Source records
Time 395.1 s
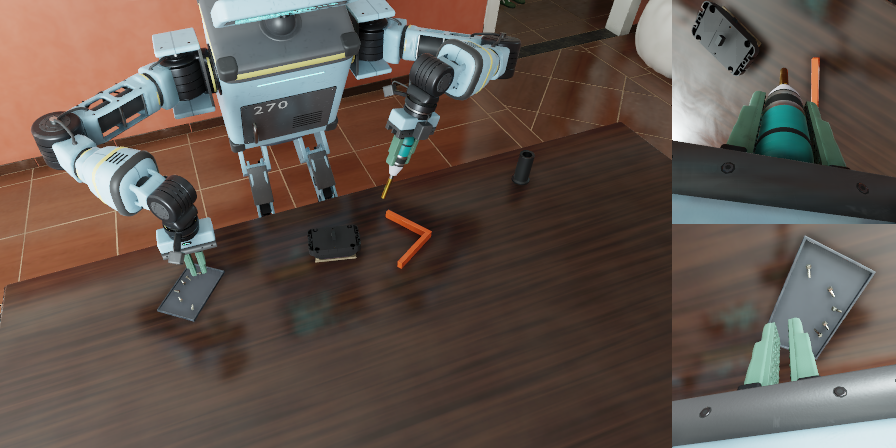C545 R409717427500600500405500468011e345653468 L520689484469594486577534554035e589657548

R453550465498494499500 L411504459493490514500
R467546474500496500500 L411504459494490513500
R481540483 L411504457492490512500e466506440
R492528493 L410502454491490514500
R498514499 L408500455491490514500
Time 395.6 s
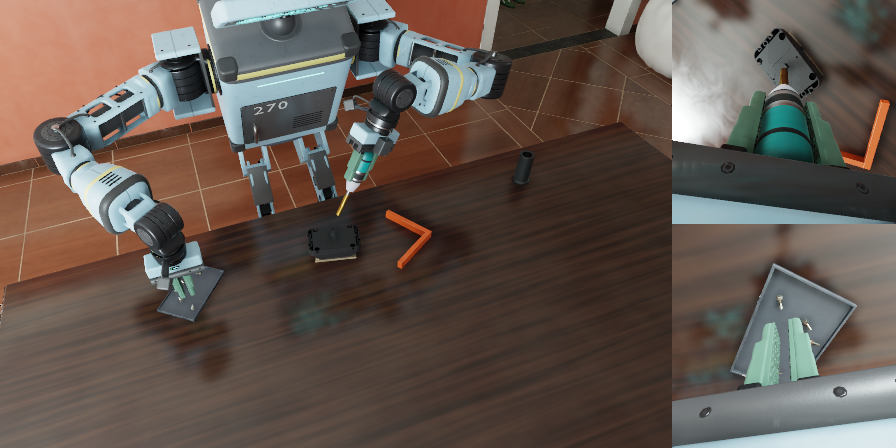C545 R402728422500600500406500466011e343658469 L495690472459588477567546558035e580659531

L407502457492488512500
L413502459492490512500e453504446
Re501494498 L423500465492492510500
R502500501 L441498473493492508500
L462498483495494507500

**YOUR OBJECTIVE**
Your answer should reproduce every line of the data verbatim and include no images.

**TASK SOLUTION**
Time 395.1 s
C545 R409717427500600500405500468011e345653468 L520689484469594486577534554035e589657548

R453550465498494499500 L411504459493490514500
R467546474500496500500 L411504459494490513500
R481540483 L411504457492490512500e466506440
R492528493 L410502454491490514500
R498514499 L408500455491490514500
Time 395.6 s
C545 R402728422500600500406500466011e343658469 L495690472459588477567546558035e580659531

L407502457492488512500
L413502459492490512500e453504446
Re501494498 L423500465492492510500
R502500501 L441498473493492508500
L462498483495494507500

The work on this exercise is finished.